Hello, I've recently upgraded DataHub from version 0.10.2 to 0.10.5. However, I've encountered an issue when attempting advanced queries in the web UI, such as (

\q fieldPaths: column_name

), as it doesn't work. Only

\q name:

works. Any advice would be greatly appreciated. Thank you. :) (I used helm chart. --> any settings for advanced query...?)

quiet-arm-91745

09/07/2023, 8:09 AM

is datahub helm chart expose annotation block? as i want to add this annotation to be able use GCS FUSE CSI

Copy code

metadata:
  annotations:
    gke-gcsfuse/volumes: "true"

otherwise i can't mount gcs bucket as volume thanks in advance

bitter-florist-92385

09/07/2023, 8:31 AM

Hey there, i am currently trying to install the python sdk.
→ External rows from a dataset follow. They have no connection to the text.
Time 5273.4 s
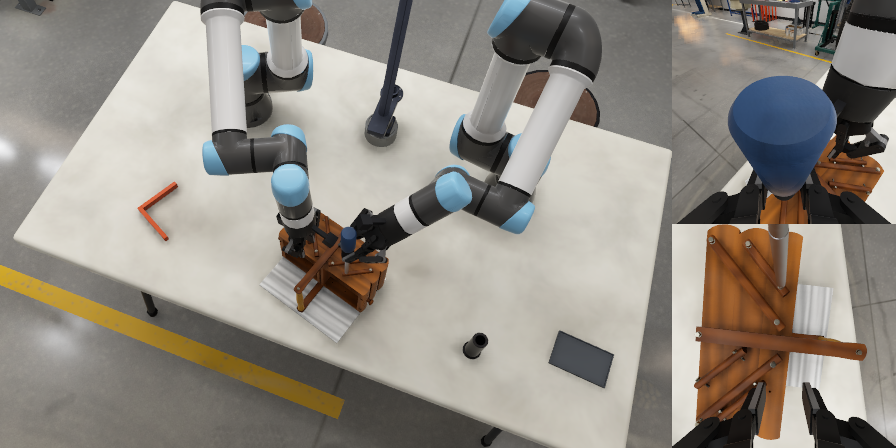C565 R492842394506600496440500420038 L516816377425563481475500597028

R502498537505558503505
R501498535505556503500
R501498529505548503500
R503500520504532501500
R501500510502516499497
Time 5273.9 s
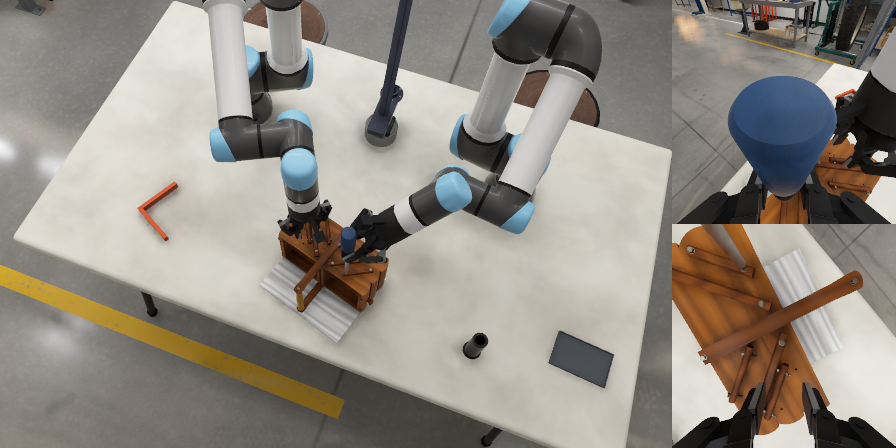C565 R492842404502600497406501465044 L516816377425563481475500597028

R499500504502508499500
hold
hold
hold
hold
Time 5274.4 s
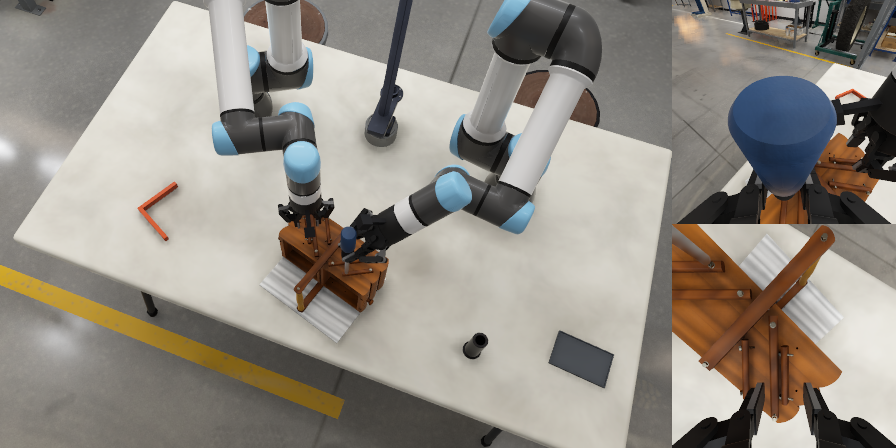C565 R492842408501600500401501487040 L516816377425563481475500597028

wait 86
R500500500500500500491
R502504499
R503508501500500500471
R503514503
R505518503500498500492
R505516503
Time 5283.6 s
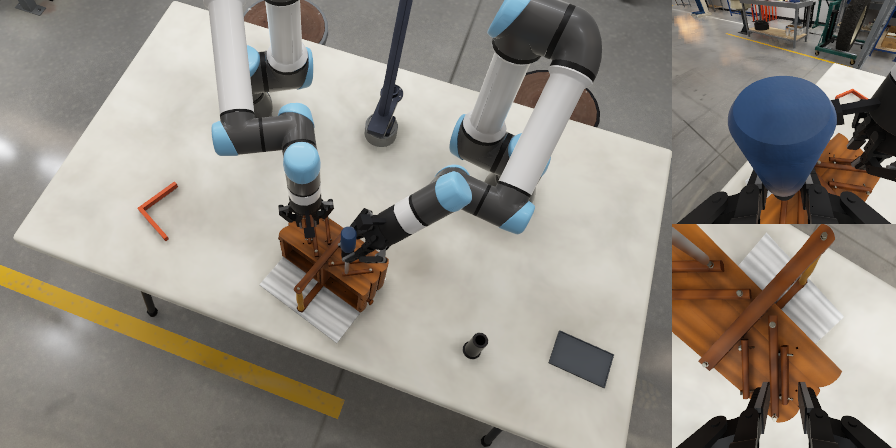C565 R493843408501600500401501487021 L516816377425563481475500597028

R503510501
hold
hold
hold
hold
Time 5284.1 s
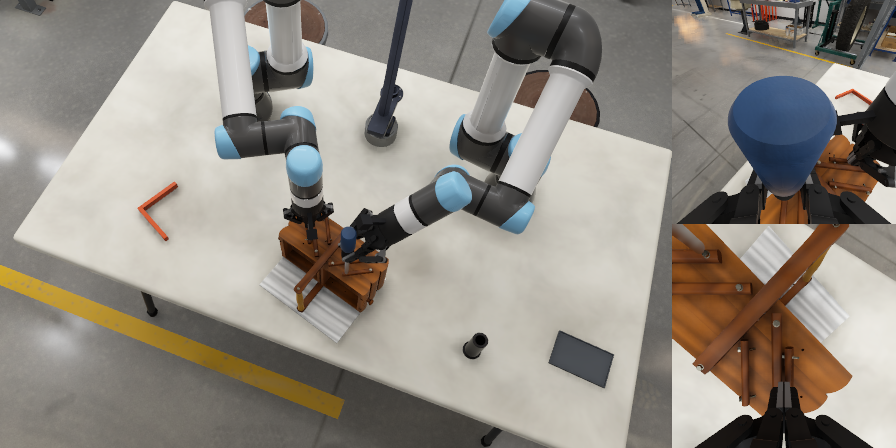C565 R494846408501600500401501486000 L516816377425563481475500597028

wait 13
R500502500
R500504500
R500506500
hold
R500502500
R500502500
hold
I installed the datahub package via pip. But when i try to import modules like :

Copy code

from datahub import DataHubClient, MetadataChangeEvent

i get an Import Error. Is the package not complete, or am i missing something else ?

mysterious-advantage-78411

09/07/2023, 9:34 AM

Hi Guys, is there a way to increase s3 timeout in ingestion to avoid this error: botocore.exceptions.ReadTimeoutError: Read timeout on endpoint URL: .....? some backet can not be investigated due to this error.